In exploring the potential impacts of AI, we have decided first to focus on one of Nesta’s three missions. Over the last few weeks we’ve been speaking to colleagues in Nesta’s fairer start team and experts in the early-years sector to understand how generative AI might support their work to improve outcomes and reduce inequality in the first years of children’s lives. Of Nesta’s three missions, we felt it held the most potential for impact, particularly in generating new content to use with children, analysing written information and acting as an easily accessible source of advice.

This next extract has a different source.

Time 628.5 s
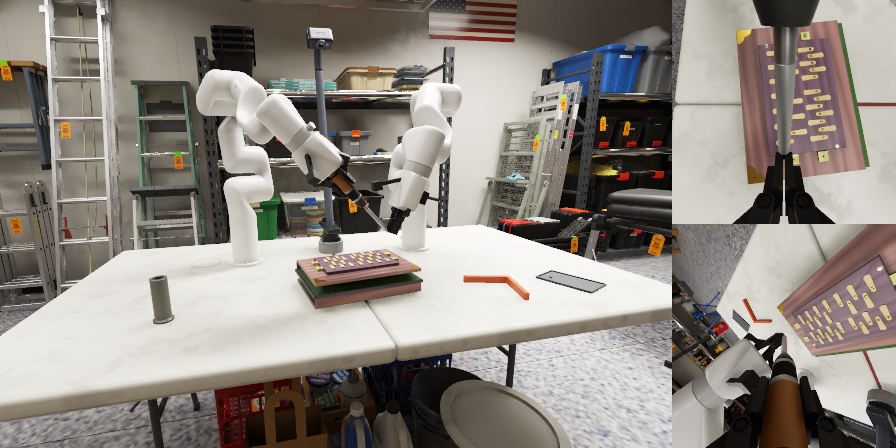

Our interviews with colleagues and experts so far are surfacing lots of opportunities (which we’ll write more about soon).

How is the early-years sector different from others?

Because their brains are still forming, and their cognitive and emotional functions are still developing, decisions about children's care and learning can have consequences that shape the rest of their lives. They also cannot make informed decisions about their own education or give consent to participate in the same way that adults can. As a result, the success or failure of generative AI applications in early years could have far greater, and longer-lasting consequences than in other areas.

Technology companies are already creating products designed to be used directly by young children, but there is a legitimate debate to be had about whether the tech is safe for children to use at this stage. Generative algorithms can respond in unexpected ways and are trained using information from a wide range of sources that often haven’t thoroughly been vetted. We’ll be looking mostly at applications that can be used by carers, so that there is an opportunity for an adult to check any generated content and decide if it is appropriate.

Why should we experiment with generative AI in early years?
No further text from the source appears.